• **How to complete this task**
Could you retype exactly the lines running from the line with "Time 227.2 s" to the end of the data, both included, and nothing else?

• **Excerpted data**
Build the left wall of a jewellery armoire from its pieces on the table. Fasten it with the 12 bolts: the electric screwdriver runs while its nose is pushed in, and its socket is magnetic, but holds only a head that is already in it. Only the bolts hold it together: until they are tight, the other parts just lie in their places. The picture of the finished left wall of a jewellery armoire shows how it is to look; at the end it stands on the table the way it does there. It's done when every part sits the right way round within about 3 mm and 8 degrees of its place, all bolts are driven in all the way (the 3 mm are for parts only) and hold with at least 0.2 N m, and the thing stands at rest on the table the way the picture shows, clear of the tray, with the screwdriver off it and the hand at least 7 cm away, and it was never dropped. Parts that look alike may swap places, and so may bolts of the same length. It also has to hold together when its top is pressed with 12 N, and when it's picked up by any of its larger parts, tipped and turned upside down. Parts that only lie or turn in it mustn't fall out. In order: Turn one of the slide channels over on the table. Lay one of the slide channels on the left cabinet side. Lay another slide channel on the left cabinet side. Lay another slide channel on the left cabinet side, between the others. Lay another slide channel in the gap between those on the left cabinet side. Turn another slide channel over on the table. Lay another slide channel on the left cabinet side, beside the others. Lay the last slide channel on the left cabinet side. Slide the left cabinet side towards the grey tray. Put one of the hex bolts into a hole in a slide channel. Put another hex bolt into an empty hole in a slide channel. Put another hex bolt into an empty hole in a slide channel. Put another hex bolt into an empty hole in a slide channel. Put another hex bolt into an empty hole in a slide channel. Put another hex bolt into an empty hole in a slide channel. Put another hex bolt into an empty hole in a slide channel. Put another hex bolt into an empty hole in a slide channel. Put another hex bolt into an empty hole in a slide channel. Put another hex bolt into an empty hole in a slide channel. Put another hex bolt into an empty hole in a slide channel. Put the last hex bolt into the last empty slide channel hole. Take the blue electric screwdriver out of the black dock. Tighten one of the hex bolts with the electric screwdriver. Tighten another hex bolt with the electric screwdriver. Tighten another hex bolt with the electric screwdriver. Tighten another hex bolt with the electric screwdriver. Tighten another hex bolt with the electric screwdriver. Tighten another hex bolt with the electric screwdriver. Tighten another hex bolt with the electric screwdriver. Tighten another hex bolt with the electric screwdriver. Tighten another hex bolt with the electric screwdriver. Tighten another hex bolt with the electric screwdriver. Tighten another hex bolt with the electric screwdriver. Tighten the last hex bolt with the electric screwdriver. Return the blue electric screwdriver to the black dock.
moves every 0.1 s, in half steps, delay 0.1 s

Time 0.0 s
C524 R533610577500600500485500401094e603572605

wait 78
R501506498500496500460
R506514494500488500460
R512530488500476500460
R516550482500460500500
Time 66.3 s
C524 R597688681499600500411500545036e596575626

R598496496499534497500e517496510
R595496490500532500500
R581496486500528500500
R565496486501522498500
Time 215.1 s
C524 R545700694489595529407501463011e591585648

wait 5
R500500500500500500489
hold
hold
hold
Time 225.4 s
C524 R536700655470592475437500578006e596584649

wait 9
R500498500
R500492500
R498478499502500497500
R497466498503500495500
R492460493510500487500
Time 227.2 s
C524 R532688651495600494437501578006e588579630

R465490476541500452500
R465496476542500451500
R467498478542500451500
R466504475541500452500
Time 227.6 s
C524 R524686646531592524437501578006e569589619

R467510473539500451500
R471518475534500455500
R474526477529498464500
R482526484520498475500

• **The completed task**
Time 227.2 s
C524 R532688651495600494437501578006e588579630

R465490476541500452500
R465496476542500451500
R467498478542500451500
R466504475541500452500
Time 227.6 s
C524 R524686646531592524437501578006e569589619

R467510473539500451500
R471518475534500455500
R474526477529498464500
R482526484520498475500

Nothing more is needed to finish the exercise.